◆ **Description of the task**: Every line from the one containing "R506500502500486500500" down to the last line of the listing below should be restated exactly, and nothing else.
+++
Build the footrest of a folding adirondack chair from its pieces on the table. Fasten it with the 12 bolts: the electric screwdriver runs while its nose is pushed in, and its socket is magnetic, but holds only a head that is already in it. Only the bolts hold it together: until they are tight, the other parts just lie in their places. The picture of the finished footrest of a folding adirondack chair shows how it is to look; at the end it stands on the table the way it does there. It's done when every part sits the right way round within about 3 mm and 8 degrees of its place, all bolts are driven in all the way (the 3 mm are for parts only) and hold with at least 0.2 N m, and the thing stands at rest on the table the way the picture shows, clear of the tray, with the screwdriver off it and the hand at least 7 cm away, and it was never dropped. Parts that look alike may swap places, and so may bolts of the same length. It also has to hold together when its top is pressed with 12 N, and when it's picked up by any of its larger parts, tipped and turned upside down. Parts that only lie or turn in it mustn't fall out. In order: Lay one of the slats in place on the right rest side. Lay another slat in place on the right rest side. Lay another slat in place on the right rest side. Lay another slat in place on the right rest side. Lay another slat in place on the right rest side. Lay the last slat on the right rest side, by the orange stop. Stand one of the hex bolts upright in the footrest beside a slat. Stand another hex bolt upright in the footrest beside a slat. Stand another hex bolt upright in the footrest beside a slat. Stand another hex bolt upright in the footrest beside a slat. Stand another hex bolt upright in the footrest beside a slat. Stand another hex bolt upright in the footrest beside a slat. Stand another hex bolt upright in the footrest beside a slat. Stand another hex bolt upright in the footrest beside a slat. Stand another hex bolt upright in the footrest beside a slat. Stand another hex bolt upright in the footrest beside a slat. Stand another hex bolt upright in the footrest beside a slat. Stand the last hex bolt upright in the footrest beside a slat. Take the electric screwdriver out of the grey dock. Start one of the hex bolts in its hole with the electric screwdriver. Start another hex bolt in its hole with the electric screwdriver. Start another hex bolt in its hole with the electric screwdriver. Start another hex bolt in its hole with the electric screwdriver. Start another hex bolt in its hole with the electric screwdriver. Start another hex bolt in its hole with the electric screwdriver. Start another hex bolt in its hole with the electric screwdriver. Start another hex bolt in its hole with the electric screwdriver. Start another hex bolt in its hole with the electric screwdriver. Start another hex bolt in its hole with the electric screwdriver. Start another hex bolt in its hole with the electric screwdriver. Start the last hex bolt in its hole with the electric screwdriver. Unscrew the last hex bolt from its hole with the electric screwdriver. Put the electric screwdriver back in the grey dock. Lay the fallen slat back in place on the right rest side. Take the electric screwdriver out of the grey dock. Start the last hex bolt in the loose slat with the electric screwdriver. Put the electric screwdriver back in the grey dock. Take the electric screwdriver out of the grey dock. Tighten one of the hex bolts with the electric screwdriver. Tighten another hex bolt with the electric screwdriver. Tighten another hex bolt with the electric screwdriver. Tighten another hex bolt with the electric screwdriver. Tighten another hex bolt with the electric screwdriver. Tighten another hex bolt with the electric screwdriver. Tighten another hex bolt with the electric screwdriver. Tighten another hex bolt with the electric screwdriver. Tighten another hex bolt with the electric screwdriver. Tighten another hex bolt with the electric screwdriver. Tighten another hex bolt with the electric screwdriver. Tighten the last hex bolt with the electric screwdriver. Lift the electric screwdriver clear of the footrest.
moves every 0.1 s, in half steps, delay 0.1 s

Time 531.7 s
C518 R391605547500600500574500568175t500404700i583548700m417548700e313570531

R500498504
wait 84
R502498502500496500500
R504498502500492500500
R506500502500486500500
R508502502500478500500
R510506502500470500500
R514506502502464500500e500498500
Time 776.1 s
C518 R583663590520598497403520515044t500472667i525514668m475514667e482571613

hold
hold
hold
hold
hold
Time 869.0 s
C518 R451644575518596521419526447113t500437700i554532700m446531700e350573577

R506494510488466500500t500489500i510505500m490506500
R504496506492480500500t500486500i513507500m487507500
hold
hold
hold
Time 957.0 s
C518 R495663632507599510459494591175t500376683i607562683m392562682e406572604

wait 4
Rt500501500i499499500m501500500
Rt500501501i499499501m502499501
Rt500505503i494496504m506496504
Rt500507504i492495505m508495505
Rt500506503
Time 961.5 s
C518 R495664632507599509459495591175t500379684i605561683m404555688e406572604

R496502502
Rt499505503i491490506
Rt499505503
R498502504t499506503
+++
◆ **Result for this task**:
R506500502500486500500
R508502502500478500500
R510506502500470500500
R514506502502464500500e500498500
Time 776.1 s
C518 R583663590520598497403520515044t500472667i525514668m475514667e482571613

hold
hold
hold
hold
hold
Time 869.0 s
C518 R451644575518596521419526447113t500437700i554532700m446531700e350573577

R506494510488466500500t500489500i510505500m490506500
R504496506492480500500t500486500i513507500m487507500
hold
hold
hold
Time 957.0 s
C518 R495663632507599510459494591175t500376683i607562683m392562682e406572604

wait 4
Rt500501500i499499500m501500500
Rt500501501i499499501m502499501
Rt500505503i494496504m506496504
Rt500507504i492495505m508495505
Rt500506503
Time 961.5 s
C518 R495664632507599509459495591175t500379684i605561683m404555688e406572604

R496502502
Rt499505503i491490506
Rt499505503
R498502504t499506503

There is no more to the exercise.